The Worldviews of Muslim prisoners: Islam, Islamism and Islamist Extremism

In the previous chapters, we have described the history of Islam and of Muslims in prison, the ‘spiritual architecture’ of Islam in prison, the basic types of Muslim prisoner and the reasons why prisoners choose Islam. In this chapter, we offer the reader an overview of the types of Islamic Worldview that Muslim prisoners hold and how these types of Worldviews affect their lives in prison.

A ‘Worldview’ approach

From here on, we will describe different forms of Islam as different ‘Worldviews’. ‘Worldviews’ have been defined as ‘unified ways-of-being in the world, together with ways-of-knowing the world in which knowledge and action are knit-up together and organized into a single view of life’ (Orr, 2001: 6).

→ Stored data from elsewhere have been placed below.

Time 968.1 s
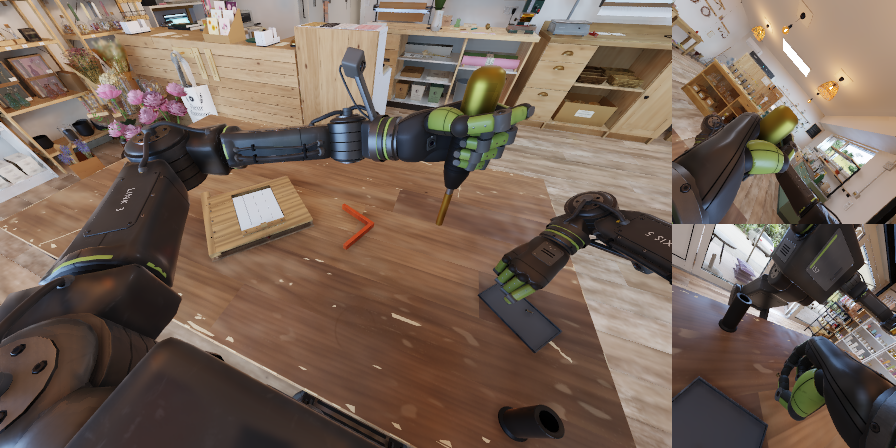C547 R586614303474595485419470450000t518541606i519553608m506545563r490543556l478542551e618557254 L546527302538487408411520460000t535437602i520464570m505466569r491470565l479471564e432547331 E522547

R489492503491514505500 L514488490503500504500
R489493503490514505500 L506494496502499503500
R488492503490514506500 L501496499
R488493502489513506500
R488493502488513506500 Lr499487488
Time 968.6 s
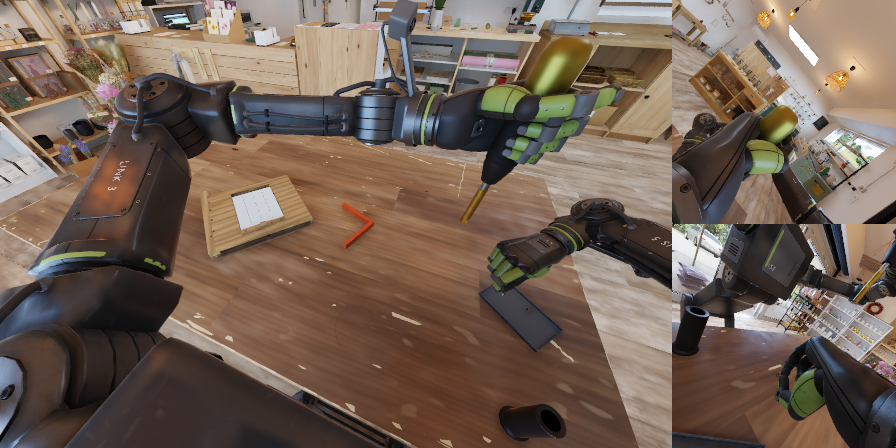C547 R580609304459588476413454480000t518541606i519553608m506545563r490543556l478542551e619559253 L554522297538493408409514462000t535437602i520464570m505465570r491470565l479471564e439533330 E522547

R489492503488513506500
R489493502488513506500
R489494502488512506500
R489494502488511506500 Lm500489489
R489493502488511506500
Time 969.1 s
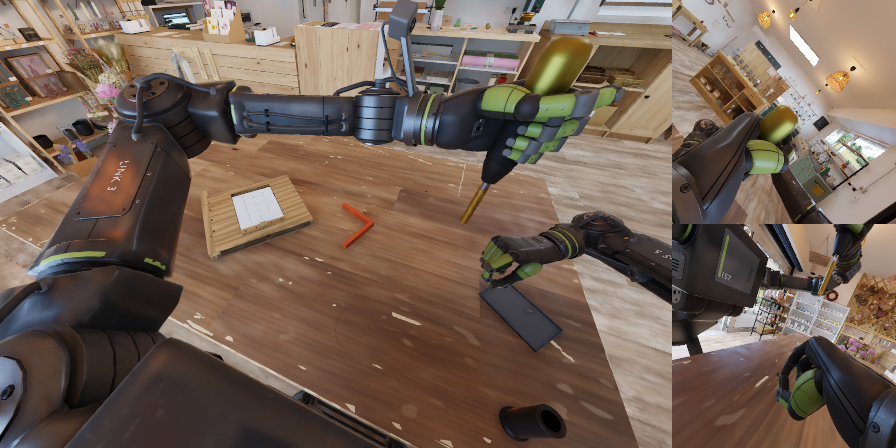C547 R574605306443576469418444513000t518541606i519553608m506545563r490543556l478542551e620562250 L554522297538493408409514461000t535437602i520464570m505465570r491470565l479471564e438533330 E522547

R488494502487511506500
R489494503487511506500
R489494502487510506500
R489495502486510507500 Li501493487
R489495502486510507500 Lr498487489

In other words, by Worldview we mean ‘walking-the-talk’ and ‘talking-the-walk’, which we all do to varying degrees of consistency in order to form a coherent idea of who we are in relation to the rest of the world.

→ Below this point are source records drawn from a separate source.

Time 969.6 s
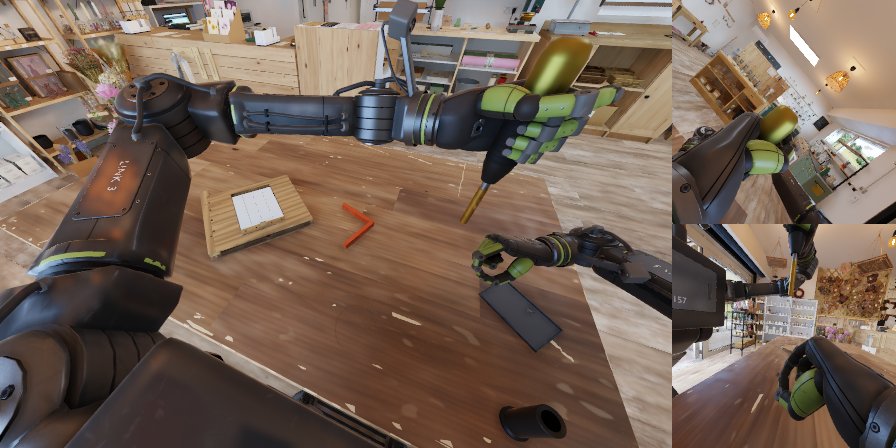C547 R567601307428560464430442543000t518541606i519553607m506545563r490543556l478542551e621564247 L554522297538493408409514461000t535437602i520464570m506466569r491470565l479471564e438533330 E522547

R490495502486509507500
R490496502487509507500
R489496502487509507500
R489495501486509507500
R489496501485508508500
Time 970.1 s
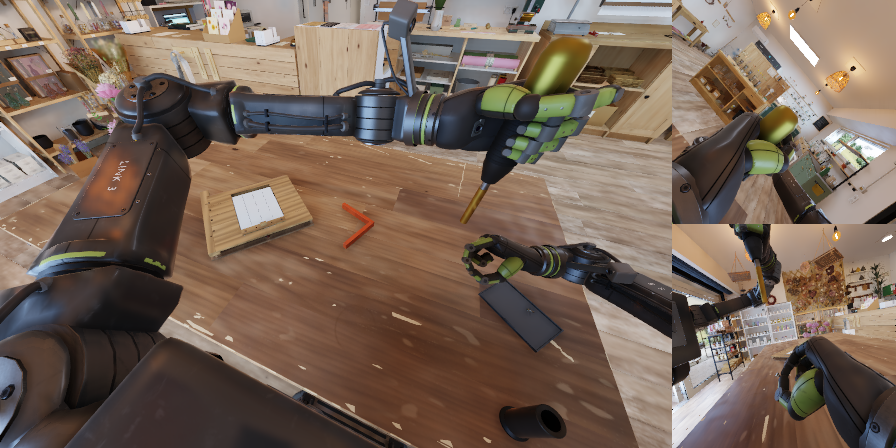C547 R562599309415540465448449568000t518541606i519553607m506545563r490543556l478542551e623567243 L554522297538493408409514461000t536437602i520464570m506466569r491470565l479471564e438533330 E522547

As well as this idea of individual Worldviews as an integrated way of understanding and acting consistently in the world, a second key aspect of Worldviews is that they are often shared both consciously and unconsciously by collectives, such as families and nations (McCarthy, 1978), and also by deviant and criminal ‘in-groups’, such as criminal gangs, and terrorist organisations and states.

The idea of a Worldview is also useful to us in this context because it corresponds with the Islamic idea of religion as a deen, which means an integrated combination of belief in God together with related actions and outcomes in the world.

Mapping the Worldviews of Muslim prisoners

The Worldviews of prisoners in numbers

Using variables and methods detailed in Appendix 5 across the whole sample, we identified that those prisoners whose Worldview was characterised as ‘Mainstream’ were significantly in the majority at 76 per cent, with those categorised as ‘Islamist Extremist’ representing only 4 per cent of our characteristic sample.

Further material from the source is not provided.